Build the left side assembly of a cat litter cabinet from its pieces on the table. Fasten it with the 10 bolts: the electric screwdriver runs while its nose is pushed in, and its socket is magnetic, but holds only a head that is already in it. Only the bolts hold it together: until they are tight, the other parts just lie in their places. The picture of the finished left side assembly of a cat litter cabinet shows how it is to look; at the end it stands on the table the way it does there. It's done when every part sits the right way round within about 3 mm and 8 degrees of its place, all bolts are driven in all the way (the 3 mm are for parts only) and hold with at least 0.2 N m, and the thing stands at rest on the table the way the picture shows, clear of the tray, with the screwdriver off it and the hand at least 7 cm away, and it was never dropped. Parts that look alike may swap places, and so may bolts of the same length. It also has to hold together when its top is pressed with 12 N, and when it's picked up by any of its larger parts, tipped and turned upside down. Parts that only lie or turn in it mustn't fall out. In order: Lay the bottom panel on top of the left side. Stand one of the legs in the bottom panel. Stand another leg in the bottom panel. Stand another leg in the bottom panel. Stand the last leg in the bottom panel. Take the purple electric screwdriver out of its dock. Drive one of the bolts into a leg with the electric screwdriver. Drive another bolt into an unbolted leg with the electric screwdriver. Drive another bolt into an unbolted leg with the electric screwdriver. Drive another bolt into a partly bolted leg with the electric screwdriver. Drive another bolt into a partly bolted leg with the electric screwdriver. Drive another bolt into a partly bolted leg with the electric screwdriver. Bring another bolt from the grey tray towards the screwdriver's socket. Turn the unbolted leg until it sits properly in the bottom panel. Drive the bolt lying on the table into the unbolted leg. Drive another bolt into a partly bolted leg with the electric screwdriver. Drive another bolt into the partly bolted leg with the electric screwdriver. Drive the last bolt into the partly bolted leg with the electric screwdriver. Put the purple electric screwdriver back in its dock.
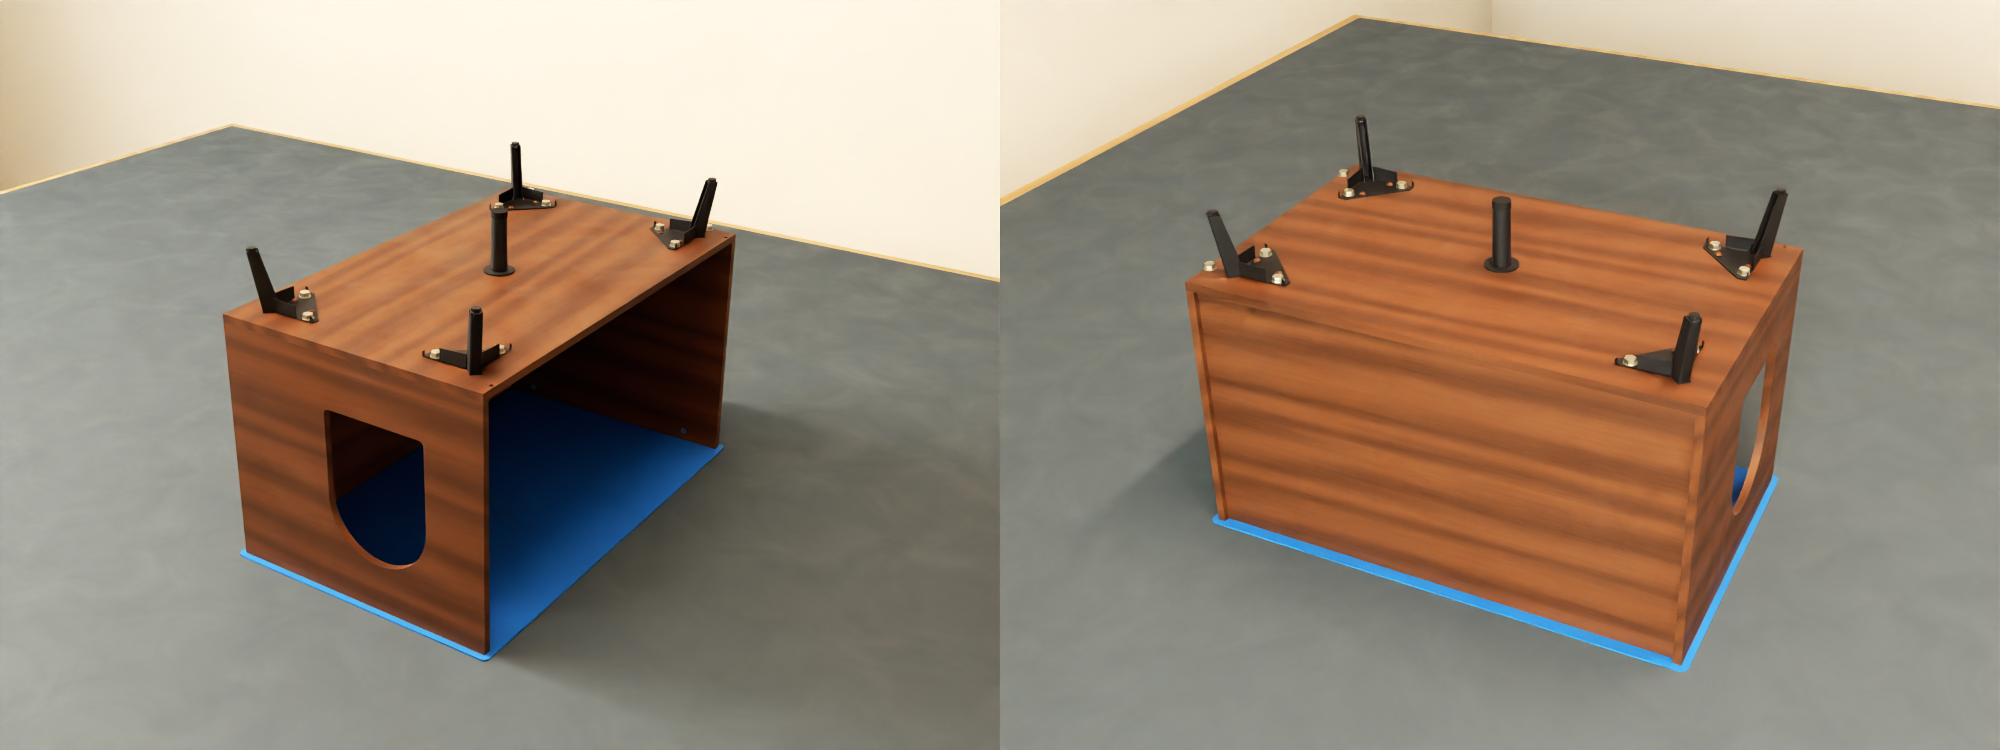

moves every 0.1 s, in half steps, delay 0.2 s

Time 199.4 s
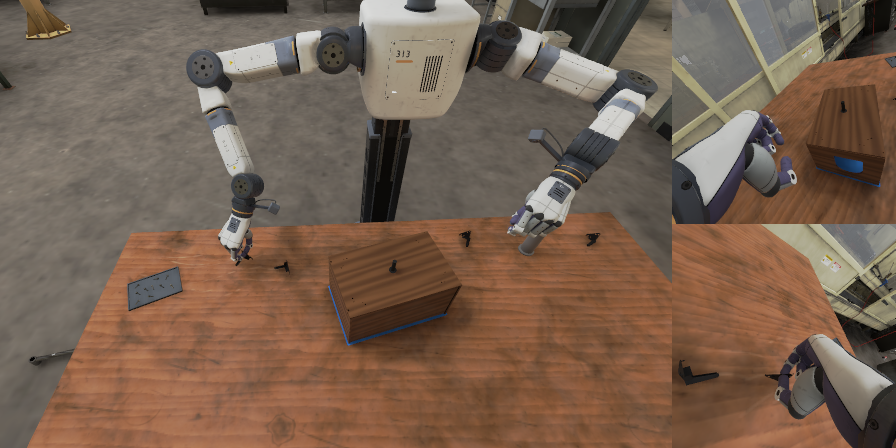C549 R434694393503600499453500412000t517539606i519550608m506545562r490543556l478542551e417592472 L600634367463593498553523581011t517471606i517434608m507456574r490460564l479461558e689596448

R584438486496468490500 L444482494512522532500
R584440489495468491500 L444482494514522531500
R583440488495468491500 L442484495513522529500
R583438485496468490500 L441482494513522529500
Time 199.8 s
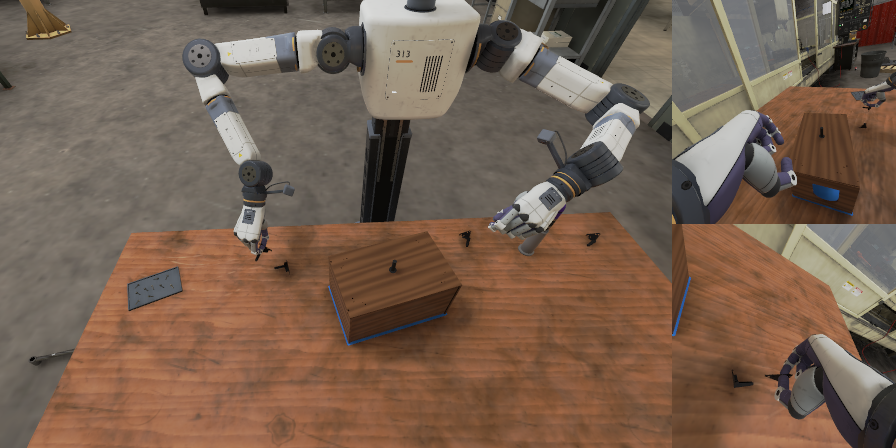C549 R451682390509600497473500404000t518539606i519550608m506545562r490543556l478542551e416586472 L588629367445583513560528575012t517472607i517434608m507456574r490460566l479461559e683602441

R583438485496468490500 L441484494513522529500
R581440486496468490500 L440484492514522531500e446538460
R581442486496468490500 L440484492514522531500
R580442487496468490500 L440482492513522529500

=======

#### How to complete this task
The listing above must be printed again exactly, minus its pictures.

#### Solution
Build the left side assembly of a cat litter cabinet from its pieces on the table. Fasten it with the 10 bolts: the electric screwdriver runs while its nose is pushed in, and its socket is magnetic, but holds only a head that is already in it. Only the bolts hold it together: until they are tight, the other parts just lie in their places. The picture of the finished left side assembly of a cat litter cabinet shows how it is to look; at the end it stands on the table the way it does there. It's done when every part sits the right way round within about 3 mm and 8 degrees of its place, all bolts are driven in all the way (the 3 mm are for parts only) and hold with at least 0.2 N m, and the thing stands at rest on the table the way the picture shows, clear of the tray, with the screwdriver off it and the hand at least 7 cm away, and it was never dropped. Parts that look alike may swap places, and so may bolts of the same length. It also has to hold together when its top is pressed with 12 N, and when it's picked up by any of its larger parts, tipped and turned upside down. Parts that only lie or turn in it mustn't fall out. In order: Lay the bottom panel on top of the left side. Stand one of the legs in the bottom panel. Stand another leg in the bottom panel. Stand another leg in the bottom panel. Stand the last leg in the bottom panel. Take the purple electric screwdriver out of its dock. Drive one of the bolts into a leg with the electric screwdriver. Drive another bolt into an unbolted leg with the electric screwdriver. Drive another bolt into an unbolted leg with the electric screwdriver. Drive another bolt into a partly bolted leg with the electric screwdriver. Drive another bolt into a partly bolted leg with the electric screwdriver. Drive another bolt into a partly bolted leg with the electric screwdriver. Bring another bolt from the grey tray towards the screwdriver's socket. Turn the unbolted leg until it sits properly in the bottom panel. Drive the bolt lying on the table into the unbolted leg. Drive another bolt into a partly bolted leg with the electric screwdriver. Drive another bolt into the partly bolted leg with the electric screwdriver. Drive the last bolt into the partly bolted leg with the electric screwdriver. Put the purple electric screwdriver back in its dock.

moves every 0.1 s, in half steps, delay 0.2 s

Time 199.4 s
C549 R434694393503600499453500412000t517539606i519550608m506545562r490543556l478542551e417592472 L600634367463593498553523581011t517471606i517434608m507456574r490460564l479461558e689596448

R584438486496468490500 L444482494512522532500
R584440489495468491500 L444482494514522531500
R583440488495468491500 L442484495513522529500
R583438485496468490500 L441482494513522529500
Time 199.8 s
C549 R451682390509600497473500404000t518539606i519550608m506545562r490543556l478542551e416586472 L588629367445583513560528575012t517472607i517434608m507456574r490460566l479461559e683602441

R583438485496468490500 L441484494513522529500
R581440486496468490500 L440484492514522531500e446538460
R581442486496468490500 L440484492514522531500
R580442487496468490500 L440482492513522529500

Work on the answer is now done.